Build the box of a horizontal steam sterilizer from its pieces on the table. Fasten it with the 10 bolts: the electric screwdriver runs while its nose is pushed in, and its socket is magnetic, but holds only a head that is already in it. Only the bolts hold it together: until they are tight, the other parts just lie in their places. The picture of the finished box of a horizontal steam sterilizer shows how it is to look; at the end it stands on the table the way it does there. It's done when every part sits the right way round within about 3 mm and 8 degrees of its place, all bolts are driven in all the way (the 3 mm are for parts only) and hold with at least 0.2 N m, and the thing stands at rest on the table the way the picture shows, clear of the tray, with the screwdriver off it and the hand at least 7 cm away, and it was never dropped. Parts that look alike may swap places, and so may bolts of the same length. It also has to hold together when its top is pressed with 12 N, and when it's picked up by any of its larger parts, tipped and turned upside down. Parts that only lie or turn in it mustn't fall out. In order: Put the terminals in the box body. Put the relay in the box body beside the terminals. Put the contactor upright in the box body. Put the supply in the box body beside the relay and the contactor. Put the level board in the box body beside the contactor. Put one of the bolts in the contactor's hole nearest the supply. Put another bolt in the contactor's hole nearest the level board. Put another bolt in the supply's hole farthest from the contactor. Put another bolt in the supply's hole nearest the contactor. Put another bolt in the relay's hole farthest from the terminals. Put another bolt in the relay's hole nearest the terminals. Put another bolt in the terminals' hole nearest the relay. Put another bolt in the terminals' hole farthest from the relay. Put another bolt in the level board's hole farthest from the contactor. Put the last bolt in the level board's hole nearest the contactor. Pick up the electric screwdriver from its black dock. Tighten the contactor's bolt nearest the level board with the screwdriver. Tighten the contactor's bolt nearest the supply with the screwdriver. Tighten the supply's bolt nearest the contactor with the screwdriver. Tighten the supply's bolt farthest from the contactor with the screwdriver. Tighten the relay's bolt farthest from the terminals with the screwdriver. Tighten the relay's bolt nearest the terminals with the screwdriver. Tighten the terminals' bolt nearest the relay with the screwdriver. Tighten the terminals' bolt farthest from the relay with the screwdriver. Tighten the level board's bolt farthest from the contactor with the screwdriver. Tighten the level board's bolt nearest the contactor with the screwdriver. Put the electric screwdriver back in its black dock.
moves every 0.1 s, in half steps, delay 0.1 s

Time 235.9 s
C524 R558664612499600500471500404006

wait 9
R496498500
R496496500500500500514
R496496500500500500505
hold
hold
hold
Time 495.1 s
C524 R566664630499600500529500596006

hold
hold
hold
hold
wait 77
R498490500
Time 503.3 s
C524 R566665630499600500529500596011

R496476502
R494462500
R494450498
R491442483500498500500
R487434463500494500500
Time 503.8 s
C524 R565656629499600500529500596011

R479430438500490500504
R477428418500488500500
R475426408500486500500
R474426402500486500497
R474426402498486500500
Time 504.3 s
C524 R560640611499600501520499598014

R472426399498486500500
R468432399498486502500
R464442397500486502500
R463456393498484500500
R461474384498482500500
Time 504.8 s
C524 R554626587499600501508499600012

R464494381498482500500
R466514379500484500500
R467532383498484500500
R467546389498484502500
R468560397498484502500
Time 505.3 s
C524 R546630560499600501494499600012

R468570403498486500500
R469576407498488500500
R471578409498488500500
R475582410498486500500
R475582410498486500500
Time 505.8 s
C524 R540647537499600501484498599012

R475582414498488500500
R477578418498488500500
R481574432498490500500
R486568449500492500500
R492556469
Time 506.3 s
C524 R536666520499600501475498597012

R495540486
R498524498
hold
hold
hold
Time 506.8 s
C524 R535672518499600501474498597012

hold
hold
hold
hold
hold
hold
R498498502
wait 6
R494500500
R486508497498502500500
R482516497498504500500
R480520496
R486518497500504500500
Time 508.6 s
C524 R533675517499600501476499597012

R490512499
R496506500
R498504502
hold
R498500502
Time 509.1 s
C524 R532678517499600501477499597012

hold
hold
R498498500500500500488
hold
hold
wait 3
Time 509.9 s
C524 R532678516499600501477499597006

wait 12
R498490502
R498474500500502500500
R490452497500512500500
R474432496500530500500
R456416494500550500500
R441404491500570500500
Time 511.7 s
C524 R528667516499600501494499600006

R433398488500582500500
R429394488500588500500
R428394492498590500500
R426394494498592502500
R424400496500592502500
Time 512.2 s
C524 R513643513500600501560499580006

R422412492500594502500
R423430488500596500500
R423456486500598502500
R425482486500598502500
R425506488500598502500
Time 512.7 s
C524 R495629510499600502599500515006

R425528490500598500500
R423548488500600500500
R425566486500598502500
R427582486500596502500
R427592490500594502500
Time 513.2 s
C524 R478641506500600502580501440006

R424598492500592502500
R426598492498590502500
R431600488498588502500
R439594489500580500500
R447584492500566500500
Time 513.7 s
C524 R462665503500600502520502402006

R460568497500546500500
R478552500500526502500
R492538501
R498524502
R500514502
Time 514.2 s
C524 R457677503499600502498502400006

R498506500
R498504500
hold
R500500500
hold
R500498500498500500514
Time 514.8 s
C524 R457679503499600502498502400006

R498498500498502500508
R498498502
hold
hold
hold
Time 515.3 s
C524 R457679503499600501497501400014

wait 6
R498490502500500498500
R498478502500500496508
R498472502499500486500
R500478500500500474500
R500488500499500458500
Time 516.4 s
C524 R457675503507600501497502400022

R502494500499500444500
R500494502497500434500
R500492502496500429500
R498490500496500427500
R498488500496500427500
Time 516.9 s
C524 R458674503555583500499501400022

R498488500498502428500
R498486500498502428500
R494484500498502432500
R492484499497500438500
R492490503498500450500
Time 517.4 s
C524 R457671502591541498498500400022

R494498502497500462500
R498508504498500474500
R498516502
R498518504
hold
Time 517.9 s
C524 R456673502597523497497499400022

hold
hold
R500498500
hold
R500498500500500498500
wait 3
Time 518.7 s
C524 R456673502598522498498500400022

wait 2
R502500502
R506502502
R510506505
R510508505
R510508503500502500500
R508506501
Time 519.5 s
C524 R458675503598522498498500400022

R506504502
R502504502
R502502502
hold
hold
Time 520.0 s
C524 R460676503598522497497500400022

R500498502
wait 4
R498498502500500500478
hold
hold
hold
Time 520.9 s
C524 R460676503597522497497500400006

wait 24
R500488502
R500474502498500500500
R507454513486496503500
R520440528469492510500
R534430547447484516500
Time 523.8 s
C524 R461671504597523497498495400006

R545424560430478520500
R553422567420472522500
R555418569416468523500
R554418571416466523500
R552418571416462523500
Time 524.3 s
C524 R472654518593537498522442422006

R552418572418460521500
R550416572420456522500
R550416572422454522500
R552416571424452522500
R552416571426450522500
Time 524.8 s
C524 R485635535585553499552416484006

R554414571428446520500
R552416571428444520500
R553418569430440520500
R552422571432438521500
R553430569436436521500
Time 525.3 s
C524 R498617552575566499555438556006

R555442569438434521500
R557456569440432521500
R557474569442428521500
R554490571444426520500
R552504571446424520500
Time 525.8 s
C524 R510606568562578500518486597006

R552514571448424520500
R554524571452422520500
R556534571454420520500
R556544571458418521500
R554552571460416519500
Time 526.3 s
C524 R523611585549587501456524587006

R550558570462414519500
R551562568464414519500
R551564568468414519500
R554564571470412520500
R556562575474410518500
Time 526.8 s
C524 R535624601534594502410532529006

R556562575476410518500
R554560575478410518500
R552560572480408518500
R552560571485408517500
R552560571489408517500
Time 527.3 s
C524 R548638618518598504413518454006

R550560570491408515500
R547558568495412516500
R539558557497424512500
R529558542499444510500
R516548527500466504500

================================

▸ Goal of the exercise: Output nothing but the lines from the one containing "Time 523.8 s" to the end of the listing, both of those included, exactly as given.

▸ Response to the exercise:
Time 523.8 s
C524 R461671504597523497498495400006

R545424560430478520500
R553422567420472522500
R555418569416468523500
R554418571416466523500
R552418571416462523500
Time 524.3 s
C524 R472654518593537498522442422006

R552418572418460521500
R550416572420456522500
R550416572422454522500
R552416571424452522500
R552416571426450522500
Time 524.8 s
C524 R485635535585553499552416484006

R554414571428446520500
R552416571428444520500
R553418569430440520500
R552422571432438521500
R553430569436436521500
Time 525.3 s
C524 R498617552575566499555438556006

R555442569438434521500
R557456569440432521500
R557474569442428521500
R554490571444426520500
R552504571446424520500
Time 525.8 s
C524 R510606568562578500518486597006

R552514571448424520500
R554524571452422520500
R556534571454420520500
R556544571458418521500
R554552571460416519500
Time 526.3 s
C524 R523611585549587501456524587006

R550558570462414519500
R551562568464414519500
R551564568468414519500
R554564571470412520500
R556562575474410518500
Time 526.8 s
C524 R535624601534594502410532529006

R556562575476410518500
R554560575478410518500
R552560572480408518500
R552560571485408517500
R552560571489408517500
Time 527.3 s
C524 R548638618518598504413518454006

R550560570491408515500
R547558568495412516500
R539558557497424512500
R529558542499444510500
R516548527500466504500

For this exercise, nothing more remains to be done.